Which was why the summer’s real objective was something Willard would keep to himself. Matthew had an inconveniently generous dollop of scruples rattling around with all the logic and military strategy in his handsome head. It ruined him, like the red highlights in his blond hair, the slight air of diffidence in his mannerisms, the tendency to silence and distance when a peer of the realm sought and was entitled to hearty assurances from his own son.

Disappointment, Altsax had long ago learned to live with, but failure was out of the question.
Before
Genie or Hester married that buffoon of an earl, before they married anybody, the problem of their aging and awkward cousin was going to be resolved—permanently—lest the Daniels’s family finances and social standing continue to be threatened by Augusta Merrick’s very existence. She’d turned down the only other possible solution—marriage to Matthew, offered half in jest—though seeing how the pair of them had matured, Altsax had to be grateful. Even his brooding disappointment of a son deserved better than that wretched woman, cousin or not.

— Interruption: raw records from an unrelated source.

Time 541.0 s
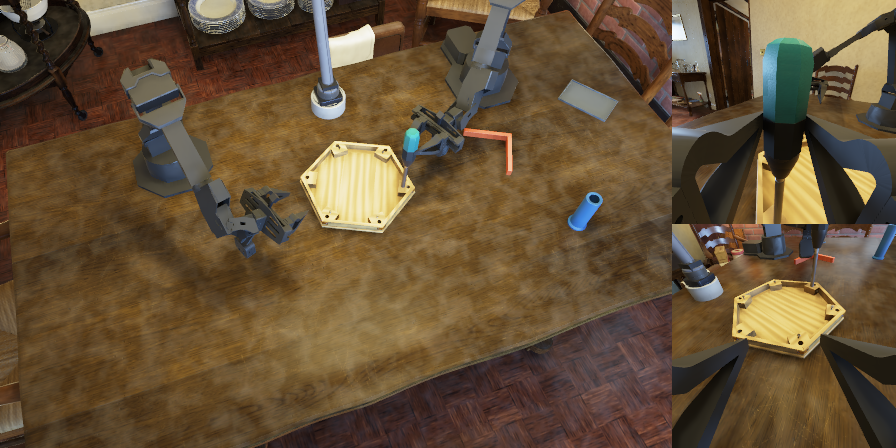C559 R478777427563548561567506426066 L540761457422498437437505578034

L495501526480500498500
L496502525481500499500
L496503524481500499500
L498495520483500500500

Such musings were enough to inspire a man to drain the remaining whisky from the decanter.

To be drunk at dinner would be the height of bad form the first night under the earl’s roof, but then, dinner wasn’t going to be for at least an hour. Willard reached for the decanter and offered a private though quite sincere toast to the success of his own schemes.

***

One of the blessings of entertaining wealthy English aristocracy for weeks on end was that Ian could feed his own household well. For a few months of summer and early fall, there were frequent servings of good Aberdeen Angus beef, the occasional lamb, roasted cuts of pork, chicken too young to be anything but tender, and—reason enough to thank God—not a hint of mutton.

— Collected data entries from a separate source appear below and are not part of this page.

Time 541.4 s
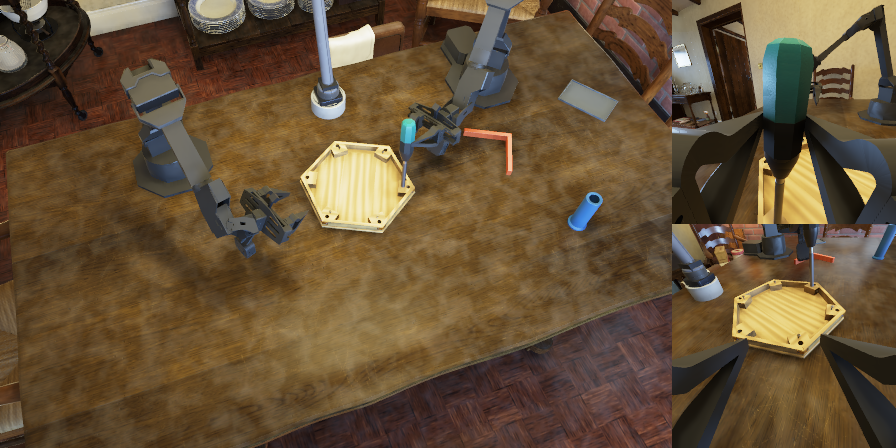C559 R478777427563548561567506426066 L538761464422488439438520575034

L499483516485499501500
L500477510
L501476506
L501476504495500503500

Though there had been many times in Ian’s life when even a thin mutton stew would have been a fair trade for his soul.

Perhaps it
had
been a fair trade, which was why he was rubbing elbows in evening finery—the kilted version, and bedamned to English fashion—with the half-drunk baron, his tight-lipped son, and his determinedly cheerful womenfolk.

Save the spinster. She at least had the sense to keep to her rooms, where she no doubt was feeding portions of beef to her cat.

The baron rose to his feet a little unsteadily and directed a questioning glance to Ian. “The ladies having departed for their tea and gossip, shall we to the decanter?”

“Of course.” But Ian saw Connor eyeing the food uneaten on the Baron’s plate. More for the kirk in town, though if they knew it was food served to an Englishman, likely even the wretched poor of Aberdeenshire would turn their noses up at it.

“This is first-rate drink,” Matthew Daniels said when all five men were lounging around the library. “Have you ever considered exporting it?”

“Now that’s an interesting proposition,” Connor replied, sparing Ian the trouble. “There is a market for decent whisky, but there’s also a heavy tax imposed, usually at both ends…”

Daniels the Younger launched into a surprisingly intelligent debate with Con and Gil about the risks and rewards of exporting whisky, while the Baron—drink in hand—sidled over to where Ian stood by the window.

“That boy.” The baron expelled a heavily fumed breath. “Talking trade after dinner with the locals. I wash my hands of him.” He turned a long-suffering gaze on his drink, drained the contents, then set the empty glass on the windowsill with a little bang.